One of the most common is staring at a digital screen for several hours, whether it’s a computer screen, tablet, or phone. This can cause a particular kind of tired eyes called digital eye strain, which happens due to the tendency for a person to blink less often and blink “incompletely” (that is, not fully closing the eyes with each blink) while looking at a screen.

Though it isn’t fully understood why this change in blinking happens with screen use, researchers speculate that "it’s likely caused by a neural feedback loop," says Brian Boxer Wachler, MD, ophthalmologist and medical reviewer at All About Vision. Additionally, the concentration involved in doing an active cognitive task on a screen—like work or reading versus passively watching a movie—can independently reduce a person’s blink rate, too.

“Blinking less often causes more exposure of the eyes and makes them dry,” says Dr. Wachler. Over time, that lack of lubrication can lead to the pain, soreness, and blurry vision typical of eyestrain.

“The muscles in the eyes that focus up close can become fatigued when you look at something too closely for too long.” —Brian Boxer Wachler, MD, ophthalmologist

In the case of digital eye strain, there’s also the glare from the screen, the blue light, and the tendency to lean your face toward a screen, all of which can be hard on the eyes. “The muscles in the eyes that focus up close can become fatigued when you look at something too closely for too long, which happens often with screens,” says Dr. Wachler.

Aside from screen use, however, it’s also possible for the eyes to get tired from any prolonged visual task (like reading a book or driving), playing video games that require you to move your eyes back-and-forth quickly, and straining to see something in dim lighting, says Mistry. “Concentrating your focus on something like small text or print or simply overusing your eyes without resting them can also lead to tired eyes,” she adds.

You’re also more at risk for eye fatigue from the get-go if you’re sleep-deprived (and therefore not physically closing the eyes for long enough each night), have dry eyes, or have uncorrected vision, which can cause you to strain the eye muscles in order to see or read, according to Dr. Wachler.

What can you do to prevent tired eyes?

If you know you’ll be doing visually taxing work or looking closely at a screen for several hours, Dr. Wachler recommends practicing the 20/20 rule, which involves closing your eyes for 20 seconds every 20 minutes in order to rest and naturally re-lubricate them. It may also be helpful to maintain good posture and avoid leaning toward your screen, as focusing too closely can set off eyestrain in the first place.

It’s also important to wear your glasses or contacts, if you’re near- or farsighted, and to use prescription reading glasses if you need them, adds Dr. Wachler. This way, you’re less likely to find yourself straining to see or read in a way that can tire the eyes more quickly.

How is eyestrain treated?

In most cases, eyestrain will dissipate on its own once you identify the activity that’s triggering it—close reading, screen use, or the like—and give yourself a brief break from that activity. “Ensure that the room is light enough to read comfortably, close your eyes for a few seconds, and give yourself a light massage to help relax the eyes,” says Mistry.

If dryness is your primary eyestrain symptom, or having dry eyes is contributing to your eyestrain, you can also use artificial tears (which can be purchased over-the-counter) or take oral flax oil capsules, which Dr. Wachler says are “systemically absorbed, helping nourish mucous membranes [which contribute to eye wetness].”

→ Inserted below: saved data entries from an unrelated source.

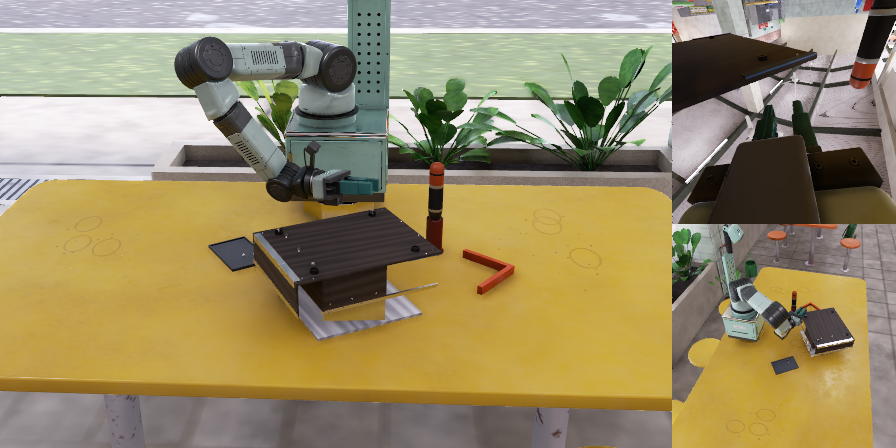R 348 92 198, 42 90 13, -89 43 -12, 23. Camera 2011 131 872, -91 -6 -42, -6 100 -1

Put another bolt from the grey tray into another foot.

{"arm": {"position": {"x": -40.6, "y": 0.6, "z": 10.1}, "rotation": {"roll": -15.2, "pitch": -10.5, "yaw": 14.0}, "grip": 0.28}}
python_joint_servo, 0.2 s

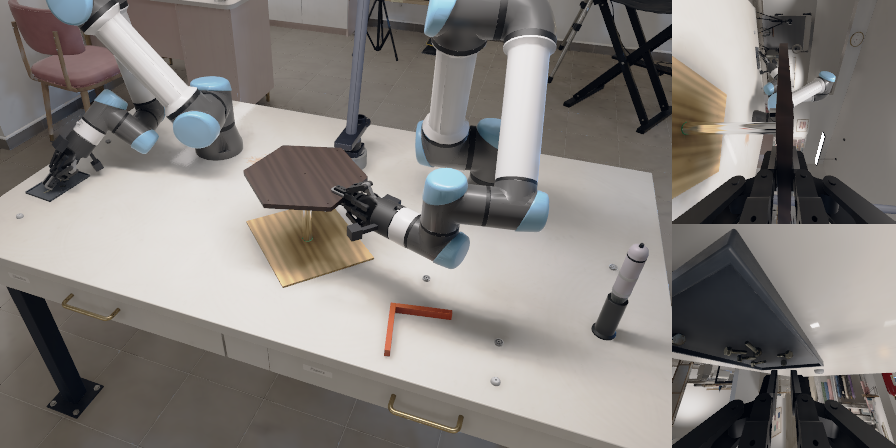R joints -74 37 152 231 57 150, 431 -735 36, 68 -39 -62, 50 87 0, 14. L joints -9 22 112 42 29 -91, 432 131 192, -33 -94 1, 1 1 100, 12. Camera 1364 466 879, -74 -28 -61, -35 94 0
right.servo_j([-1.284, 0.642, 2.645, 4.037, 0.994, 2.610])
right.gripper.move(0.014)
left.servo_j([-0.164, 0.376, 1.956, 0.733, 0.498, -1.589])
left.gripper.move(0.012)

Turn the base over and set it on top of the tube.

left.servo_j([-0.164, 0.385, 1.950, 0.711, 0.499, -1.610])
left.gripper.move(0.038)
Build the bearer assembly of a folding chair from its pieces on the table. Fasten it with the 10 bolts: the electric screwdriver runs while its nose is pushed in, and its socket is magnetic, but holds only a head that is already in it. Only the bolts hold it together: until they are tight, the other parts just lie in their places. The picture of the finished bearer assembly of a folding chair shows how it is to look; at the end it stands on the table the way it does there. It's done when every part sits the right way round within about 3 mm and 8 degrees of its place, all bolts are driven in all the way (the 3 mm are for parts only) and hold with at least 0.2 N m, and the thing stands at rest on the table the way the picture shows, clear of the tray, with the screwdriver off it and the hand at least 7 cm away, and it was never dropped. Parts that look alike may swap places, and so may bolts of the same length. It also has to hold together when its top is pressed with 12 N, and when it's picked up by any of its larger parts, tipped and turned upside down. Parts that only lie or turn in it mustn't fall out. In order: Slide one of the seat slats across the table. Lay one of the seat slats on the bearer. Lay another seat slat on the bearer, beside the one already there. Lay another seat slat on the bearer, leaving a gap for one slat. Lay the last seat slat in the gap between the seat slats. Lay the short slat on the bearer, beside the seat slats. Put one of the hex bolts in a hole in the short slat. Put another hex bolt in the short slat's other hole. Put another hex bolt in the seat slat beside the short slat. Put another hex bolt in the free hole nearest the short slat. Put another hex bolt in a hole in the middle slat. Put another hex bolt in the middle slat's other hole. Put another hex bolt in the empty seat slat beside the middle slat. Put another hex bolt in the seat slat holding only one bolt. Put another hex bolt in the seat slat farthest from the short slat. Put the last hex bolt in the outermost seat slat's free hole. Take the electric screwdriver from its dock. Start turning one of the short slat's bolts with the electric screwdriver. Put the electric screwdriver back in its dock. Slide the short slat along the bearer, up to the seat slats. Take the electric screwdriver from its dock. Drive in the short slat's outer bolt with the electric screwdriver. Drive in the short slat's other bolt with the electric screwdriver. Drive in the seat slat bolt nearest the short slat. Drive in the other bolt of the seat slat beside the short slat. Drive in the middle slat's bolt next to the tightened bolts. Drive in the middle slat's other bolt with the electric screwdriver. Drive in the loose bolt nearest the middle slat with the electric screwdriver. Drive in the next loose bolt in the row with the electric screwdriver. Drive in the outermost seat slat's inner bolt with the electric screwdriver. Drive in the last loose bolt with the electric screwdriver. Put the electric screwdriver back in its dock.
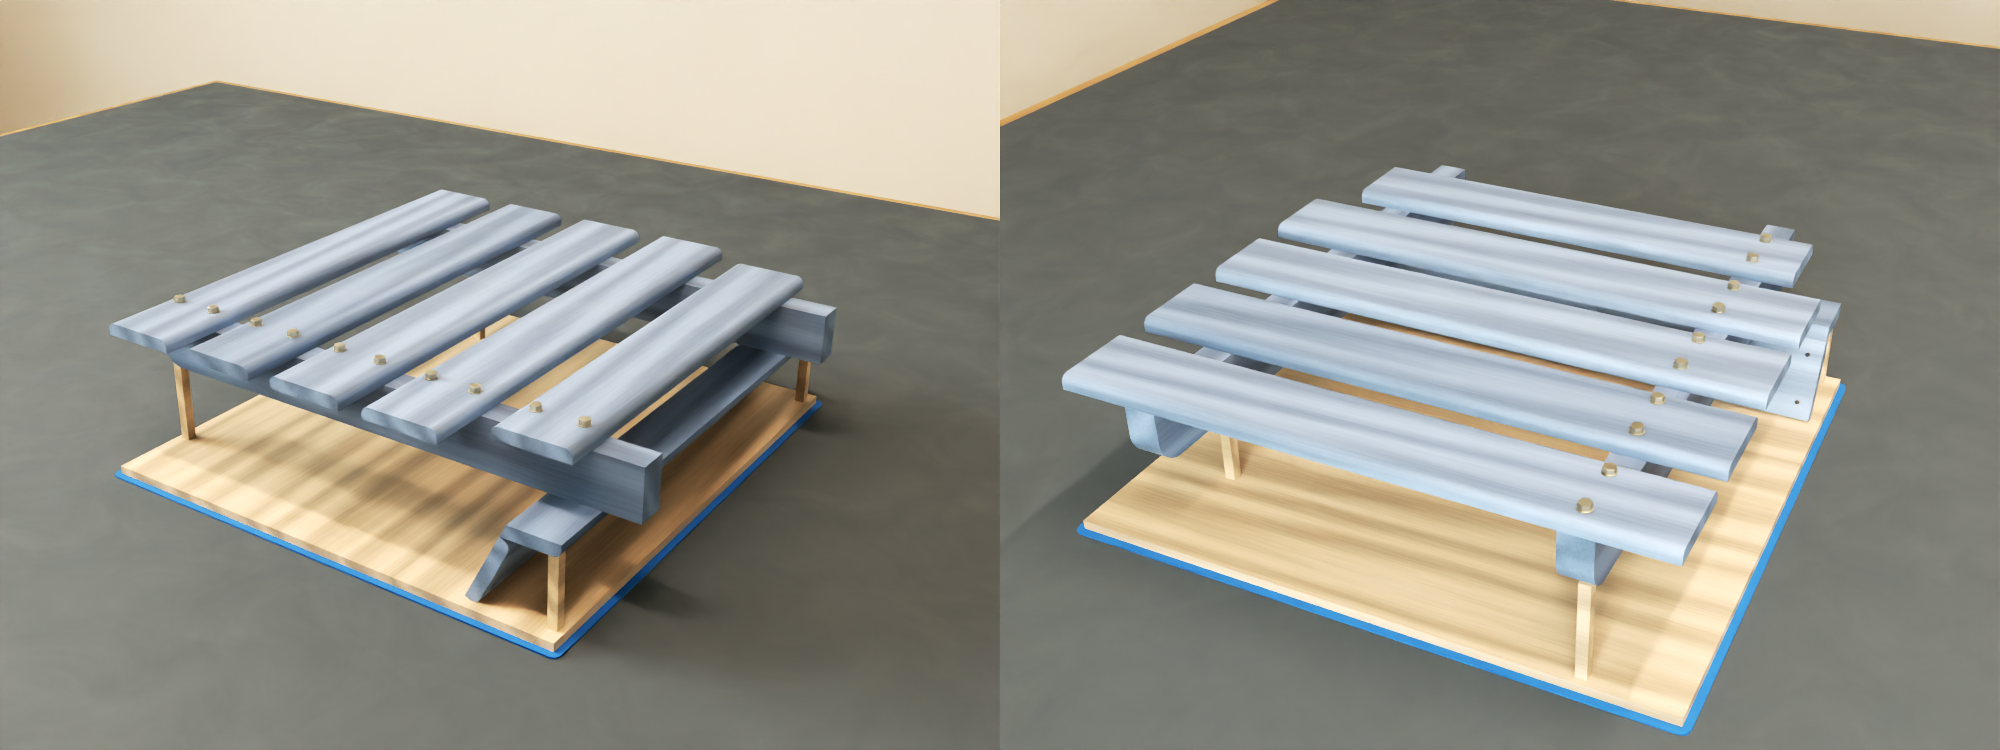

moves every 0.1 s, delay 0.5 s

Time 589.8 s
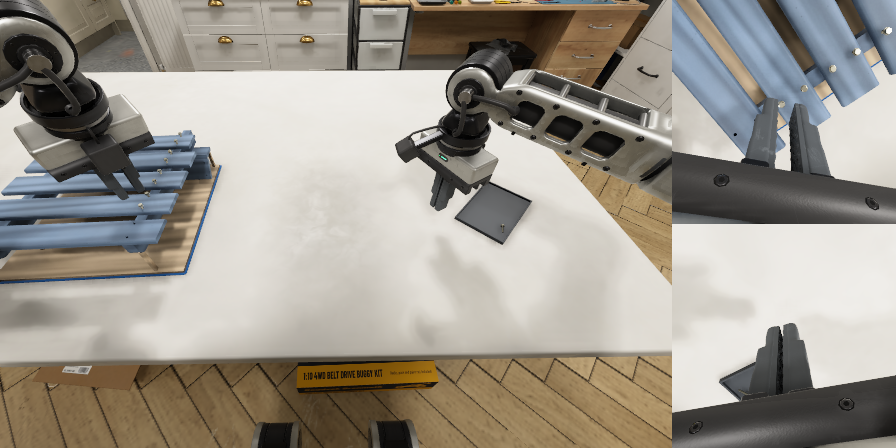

While discomfort is the most common health risk of frequently tired eyes, if you already have advanced dry eyes, regularly exhausting the eyes can lead to complications such as corneal abrasions and infections, says Dr. Wachler: “If the tear film poorly covers the cornea (as can be the case with tired eyes), it can cause breakdown of the epithelium, or the cornea’s top layer, allowing it to tear or for bacteria to gain access.” Both scenarios are rare, but should either happen, you would need to seek medical treatment from an ophthalmologist.

In most cases, however, tired eyes are nothing more than a temporary nuisance that you can resolve with an eye break.